Chiropractors DO have some evidence that they can provide short term, immediate pain relief for back pain. However, physical therapy and exercise after an adjustment is necessary or you have to see a Chiro forever.
Also a PT or DO can do the same kinds of manipulations with an actual medical degree.
edit: and if PTs and DOs are doing the same adjustments, then the adjustments are a legitimate therapy when done correctly, regardless of who is doing them, unless you’re saying PTs and DOs are also illegitimate. Your argument is nonsense.
That is ridiculous characterization of people who go through formal education to learn their craft. You are a fucking idiot.
Apparently 4-7 years of education and clinical practice at an average of $120,000 or more is equivalent to watching a few youtube videos. Only a dumbass would think something like that.
Not to mention that chiropractors are licensed by state medical boards. Get the fuck outta here with that nonsense.
And you’re still completely wrong about subluxation being a made up word. That post from Cleveland Clinic explains the difference to you, and the NIH link goes into thorough descriptions of it.
Hmmm, which should I rely on, Cleveland Clinic and NIH, or some idiot who couldn’t be bothered to look up the big words before saying they aren’t real? Gee, let me think.
But then again, you’re probably not competent enough to read the NIH discussion and understand it.
I also love how the goalposts have been moved from “chiropractic techniques are ineffective and have no value” to “well actually those same techniques are effective and legitimate when done by certain people.” That is hilarious!
What’s sad is that after 25+ years of having these arguments, you knuckleheads haven’t come up with anything original.

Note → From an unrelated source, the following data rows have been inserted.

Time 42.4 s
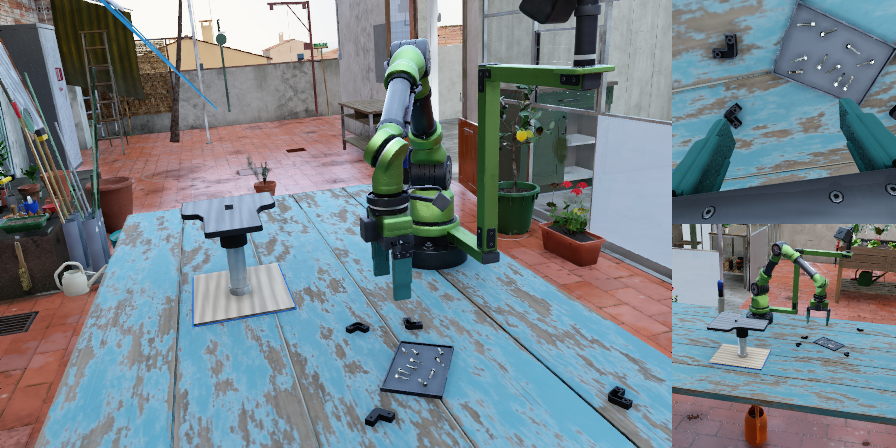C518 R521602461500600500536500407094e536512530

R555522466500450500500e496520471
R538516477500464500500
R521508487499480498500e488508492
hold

I recently learned that chiropractors in Switzerland are very different. They are all medical doctors and need to fulfill strict requirements so they can work as chiropractor. It is also a common thing here to go to chiropractors and I have never heard of any accidents.
those are 'licensed physical therapists'.. the few good things that might be attributed to chiropractors are ready done by actual medical professionals... even here in the u.s.
the difference is, we allow quacks to pretend to be 'doctors' here. a certain subset of the population are drawn to the homeopathic, pseudo-science nature of it.